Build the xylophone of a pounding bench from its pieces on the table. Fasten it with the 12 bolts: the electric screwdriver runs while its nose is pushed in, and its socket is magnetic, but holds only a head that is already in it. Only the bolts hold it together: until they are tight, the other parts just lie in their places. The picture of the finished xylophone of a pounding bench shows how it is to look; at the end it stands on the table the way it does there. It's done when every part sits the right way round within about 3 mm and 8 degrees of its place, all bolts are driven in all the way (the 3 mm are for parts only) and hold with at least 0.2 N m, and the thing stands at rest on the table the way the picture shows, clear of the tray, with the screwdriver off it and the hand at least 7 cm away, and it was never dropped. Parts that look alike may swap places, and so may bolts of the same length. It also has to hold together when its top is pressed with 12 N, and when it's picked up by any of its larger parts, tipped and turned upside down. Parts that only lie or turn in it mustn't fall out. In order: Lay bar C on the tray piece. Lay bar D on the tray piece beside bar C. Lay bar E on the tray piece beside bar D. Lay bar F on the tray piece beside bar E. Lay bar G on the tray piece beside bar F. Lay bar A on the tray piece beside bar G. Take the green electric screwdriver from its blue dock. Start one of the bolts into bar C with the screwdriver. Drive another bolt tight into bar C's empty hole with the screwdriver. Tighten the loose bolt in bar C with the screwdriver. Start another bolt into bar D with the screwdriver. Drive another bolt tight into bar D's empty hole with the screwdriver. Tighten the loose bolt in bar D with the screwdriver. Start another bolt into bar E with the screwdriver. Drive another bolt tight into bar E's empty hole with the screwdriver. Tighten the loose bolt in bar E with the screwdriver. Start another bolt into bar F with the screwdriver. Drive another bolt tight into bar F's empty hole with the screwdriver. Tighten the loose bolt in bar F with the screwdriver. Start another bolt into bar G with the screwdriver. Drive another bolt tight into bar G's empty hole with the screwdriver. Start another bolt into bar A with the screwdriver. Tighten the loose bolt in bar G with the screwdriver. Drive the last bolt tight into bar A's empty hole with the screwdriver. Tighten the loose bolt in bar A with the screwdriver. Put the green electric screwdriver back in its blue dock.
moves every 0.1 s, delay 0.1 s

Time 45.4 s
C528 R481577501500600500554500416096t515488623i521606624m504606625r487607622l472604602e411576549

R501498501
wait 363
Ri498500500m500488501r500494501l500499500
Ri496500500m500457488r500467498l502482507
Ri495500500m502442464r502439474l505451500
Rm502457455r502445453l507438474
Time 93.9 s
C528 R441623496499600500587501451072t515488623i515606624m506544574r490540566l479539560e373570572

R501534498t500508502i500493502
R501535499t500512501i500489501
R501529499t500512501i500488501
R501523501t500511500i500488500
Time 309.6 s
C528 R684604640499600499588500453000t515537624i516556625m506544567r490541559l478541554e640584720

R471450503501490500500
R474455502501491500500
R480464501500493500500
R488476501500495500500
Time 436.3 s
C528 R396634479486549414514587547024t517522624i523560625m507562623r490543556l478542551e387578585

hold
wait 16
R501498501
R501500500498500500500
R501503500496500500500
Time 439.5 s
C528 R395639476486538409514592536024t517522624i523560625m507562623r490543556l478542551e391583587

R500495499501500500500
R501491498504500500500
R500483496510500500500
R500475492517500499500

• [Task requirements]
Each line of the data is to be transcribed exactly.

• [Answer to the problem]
Build the xylophone of a pounding bench from its pieces on the table. Fasten it with the 12 bolts: the electric screwdriver runs while its nose is pushed in, and its socket is magnetic, but holds only a head that is already in it. Only the bolts hold it together: until they are tight, the other parts just lie in their places. The picture of the finished xylophone of a pounding bench shows how it is to look; at the end it stands on the table the way it does there. It's done when every part sits the right way round within about 3 mm and 8 degrees of its place, all bolts are driven in all the way (the 3 mm are for parts only) and hold with at least 0.2 N m, and the thing stands at rest on the table the way the picture shows, clear of the tray, with the screwdriver off it and the hand at least 7 cm away, and it was never dropped. Parts that look alike may swap places, and so may bolts of the same length. It also has to hold together when its top is pressed with 12 N, and when it's picked up by any of its larger parts, tipped and turned upside down. Parts that only lie or turn in it mustn't fall out. In order: Lay bar C on the tray piece. Lay bar D on the tray piece beside bar C. Lay bar E on the tray piece beside bar D. Lay bar F on the tray piece beside bar E. Lay bar G on the tray piece beside bar F. Lay bar A on the tray piece beside bar G. Take the green electric screwdriver from its blue dock. Start one of the bolts into bar C with the screwdriver. Drive another bolt tight into bar C's empty hole with the screwdriver. Tighten the loose bolt in bar C with the screwdriver. Start another bolt into bar D with the screwdriver. Drive another bolt tight into bar D's empty hole with the screwdriver. Tighten the loose bolt in bar D with the screwdriver. Start another bolt into bar E with the screwdriver. Drive another bolt tight into bar E's empty hole with the screwdriver. Tighten the loose bolt in bar E with the screwdriver. Start another bolt into bar F with the screwdriver. Drive another bolt tight into bar F's empty hole with the screwdriver. Tighten the loose bolt in bar F with the screwdriver. Start another bolt into bar G with the screwdriver. Drive another bolt tight into bar G's empty hole with the screwdriver. Start another bolt into bar A with the screwdriver. Tighten the loose bolt in bar G with the screwdriver. Drive the last bolt tight into bar A's empty hole with the screwdriver. Tighten the loose bolt in bar A with the screwdriver. Put the green electric screwdriver back in its blue dock.
moves every 0.1 s, delay 0.1 s

Time 45.4 s
C528 R481577501500600500554500416096t515488623i521606624m504606625r487607622l472604602e411576549

R501498501
wait 363
Ri498500500m500488501r500494501l500499500
Ri496500500m500457488r500467498l502482507
Ri495500500m502442464r502439474l505451500
Rm502457455r502445453l507438474
Time 93.9 s
C528 R441623496499600500587501451072t515488623i515606624m506544574r490540566l479539560e373570572

R501534498t500508502i500493502
R501535499t500512501i500489501
R501529499t500512501i500488501
R501523501t500511500i500488500
Time 309.6 s
C528 R684604640499600499588500453000t515537624i516556625m506544567r490541559l478541554e640584720

R471450503501490500500
R474455502501491500500
R480464501500493500500
R488476501500495500500
Time 436.3 s
C528 R396634479486549414514587547024t517522624i523560625m507562623r490543556l478542551e387578585

hold
wait 16
R501498501
R501500500498500500500
R501503500496500500500
Time 439.5 s
C528 R395639476486538409514592536024t517522624i523560625m507562623r490543556l478542551e391583587

R500495499501500500500
R501491498504500500500
R500483496510500500500
R500475492517500499500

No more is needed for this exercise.